Show quoted text> The way I interpret this chars in the 127..255 range are not "extended Unicode characters"
Ok, get it. But imho, characters in range 127..255 are not something special. It's something special for Perl, yes (latin-1 is default encoding). And maybe for English speakers.
For me it's just Latin-1 characters, which have codepoints < 255 in Unicode (which however does not mean that they fit 1 byte in most of commonly used unicode encodings).
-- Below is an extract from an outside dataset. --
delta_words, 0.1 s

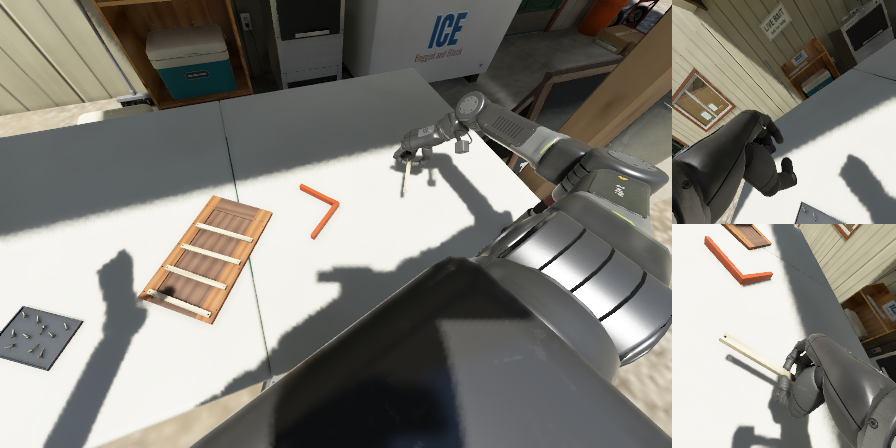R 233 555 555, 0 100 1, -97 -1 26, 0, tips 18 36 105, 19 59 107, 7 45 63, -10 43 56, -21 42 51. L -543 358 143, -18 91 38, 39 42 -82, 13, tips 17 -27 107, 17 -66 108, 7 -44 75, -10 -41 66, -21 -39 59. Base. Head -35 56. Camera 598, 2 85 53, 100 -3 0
Show quoted text> so I should probably rephrase to make it clearer
Ok, thanks!
Show quoted text> I think that explanation is a bit too much.
Maybe.
Show quoted text> I don't always think more documentation is better
Yes, Agree.
Show quoted text> misconception that the internal encoding of chars has semantic meaning
Maybe it has, for functions which work with bytes.
For me it's misconception that character with code 200 (Unicode) is 1 octet with code 200. It's true only if character is Latin-1 encoded.
On Thu May 23 01:11:08 2013, GAAS wrote:
Show quoted text> On Wed May 22 13:32:43 2013, vsespb wrote:
> > > Perl v5.8 and better allow extended Unicode characters in strings.
> > Such strings cannot be
> > > encoded directly, as the base64 encoding is only defined for
> single-
> > byte characters. The
> > > solution is to use the Encode module to select the byte encoding
> you
> > want.
> >
> > In fact Unicode characters > 127 and < 255 can be encoded with
> > MIME::Base64, they will be autoconverted to Latin-1 single-byte
> > encoding.
>
> The way I interpret this chars in the 127..255 range are not "extended
> Unicode
> characters", so in that way the statement is correct. You obviously
> interpret
> it to mean non-ASCII, so I should probably rephrase to make it
> clearer.
>
> > Digest::SHA module has same behaviour with Unicode, as MIME::Base64,
> > and it's documentation is a bit better explains how it will work
> >
http://search.cpan.org/~mshelor/Digest-SHA-
> > 5.84/lib/Digest/SHA.pm#UNICODE_AND_SIDE_EFFECTS
>
> I think that explanation is a bit too much. I don't always think more
> documentation is better. I don't want to contribute to the
> misconception that
> the internal encoding of chars has semantic meaning.